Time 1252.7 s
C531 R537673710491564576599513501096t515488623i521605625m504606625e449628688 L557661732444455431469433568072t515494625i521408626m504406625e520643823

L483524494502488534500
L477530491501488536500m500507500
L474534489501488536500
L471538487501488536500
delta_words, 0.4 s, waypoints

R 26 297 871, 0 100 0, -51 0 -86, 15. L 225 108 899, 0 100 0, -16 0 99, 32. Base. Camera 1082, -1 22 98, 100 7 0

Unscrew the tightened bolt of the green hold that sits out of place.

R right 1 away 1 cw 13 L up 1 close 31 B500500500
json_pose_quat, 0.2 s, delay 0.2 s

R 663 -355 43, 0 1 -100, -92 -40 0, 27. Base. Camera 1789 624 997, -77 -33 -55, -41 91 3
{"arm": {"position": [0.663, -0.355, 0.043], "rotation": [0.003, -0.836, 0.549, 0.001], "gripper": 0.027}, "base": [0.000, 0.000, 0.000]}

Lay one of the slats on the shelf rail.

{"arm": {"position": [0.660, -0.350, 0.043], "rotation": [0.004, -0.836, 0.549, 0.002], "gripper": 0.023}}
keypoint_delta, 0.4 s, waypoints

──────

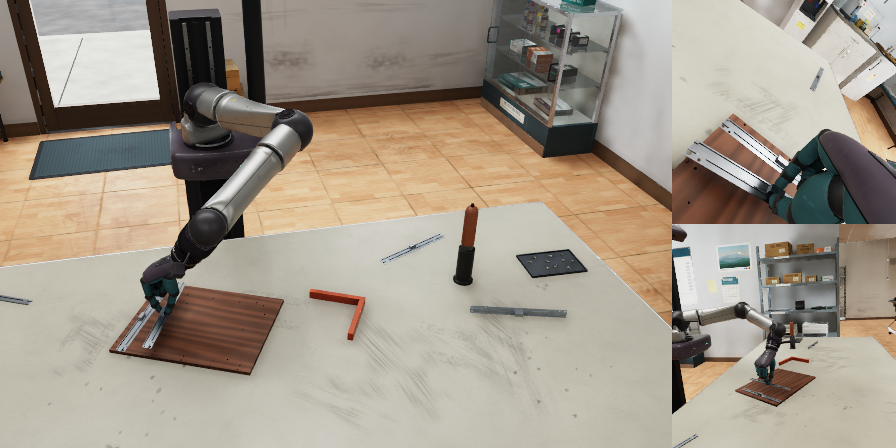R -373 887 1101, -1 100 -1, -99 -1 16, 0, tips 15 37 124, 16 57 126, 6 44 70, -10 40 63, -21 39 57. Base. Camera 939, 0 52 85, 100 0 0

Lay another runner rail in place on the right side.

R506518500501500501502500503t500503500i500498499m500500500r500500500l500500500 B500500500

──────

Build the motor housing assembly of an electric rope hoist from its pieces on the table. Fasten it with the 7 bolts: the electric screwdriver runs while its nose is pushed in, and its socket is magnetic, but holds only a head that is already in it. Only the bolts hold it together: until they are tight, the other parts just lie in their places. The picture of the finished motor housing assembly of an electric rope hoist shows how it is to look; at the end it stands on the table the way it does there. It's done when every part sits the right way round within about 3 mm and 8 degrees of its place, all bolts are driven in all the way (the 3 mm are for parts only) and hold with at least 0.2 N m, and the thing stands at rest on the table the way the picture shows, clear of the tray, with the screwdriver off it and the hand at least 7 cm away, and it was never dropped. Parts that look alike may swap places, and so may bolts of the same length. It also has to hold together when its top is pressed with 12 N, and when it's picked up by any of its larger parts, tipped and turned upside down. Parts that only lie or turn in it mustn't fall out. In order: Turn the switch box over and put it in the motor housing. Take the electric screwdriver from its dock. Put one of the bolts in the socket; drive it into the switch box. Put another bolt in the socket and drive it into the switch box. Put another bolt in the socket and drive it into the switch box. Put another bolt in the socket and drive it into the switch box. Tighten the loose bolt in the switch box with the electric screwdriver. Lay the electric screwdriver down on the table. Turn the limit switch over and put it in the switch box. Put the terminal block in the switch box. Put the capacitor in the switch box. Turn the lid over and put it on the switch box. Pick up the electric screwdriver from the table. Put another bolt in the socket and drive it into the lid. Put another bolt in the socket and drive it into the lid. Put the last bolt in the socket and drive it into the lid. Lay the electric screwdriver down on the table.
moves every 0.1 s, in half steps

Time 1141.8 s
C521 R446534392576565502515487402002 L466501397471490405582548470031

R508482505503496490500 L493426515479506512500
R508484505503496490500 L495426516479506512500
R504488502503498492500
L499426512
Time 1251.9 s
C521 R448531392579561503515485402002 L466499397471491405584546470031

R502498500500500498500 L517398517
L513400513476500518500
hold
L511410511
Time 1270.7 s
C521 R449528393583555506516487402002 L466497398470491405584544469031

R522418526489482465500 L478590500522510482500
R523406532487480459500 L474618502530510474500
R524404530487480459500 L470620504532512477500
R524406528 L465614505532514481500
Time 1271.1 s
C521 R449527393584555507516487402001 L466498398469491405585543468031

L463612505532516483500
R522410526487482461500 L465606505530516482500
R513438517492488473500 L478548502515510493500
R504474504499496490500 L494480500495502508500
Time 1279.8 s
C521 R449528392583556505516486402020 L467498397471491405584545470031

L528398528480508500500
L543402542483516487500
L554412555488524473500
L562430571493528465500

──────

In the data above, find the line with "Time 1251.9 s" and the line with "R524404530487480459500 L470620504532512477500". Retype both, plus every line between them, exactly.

Time 1251.9 s
C521 R448531392579561503515485402002 L466499397471491405584546470031

R502498500500500498500 L517398517
L513400513476500518500
hold
L511410511
Time 1270.7 s
C521 R449528393583555506516487402002 L466497398470491405584544469031

R522418526489482465500 L478590500522510482500
R523406532487480459500 L474618502530510474500
R524404530487480459500 L470620504532512477500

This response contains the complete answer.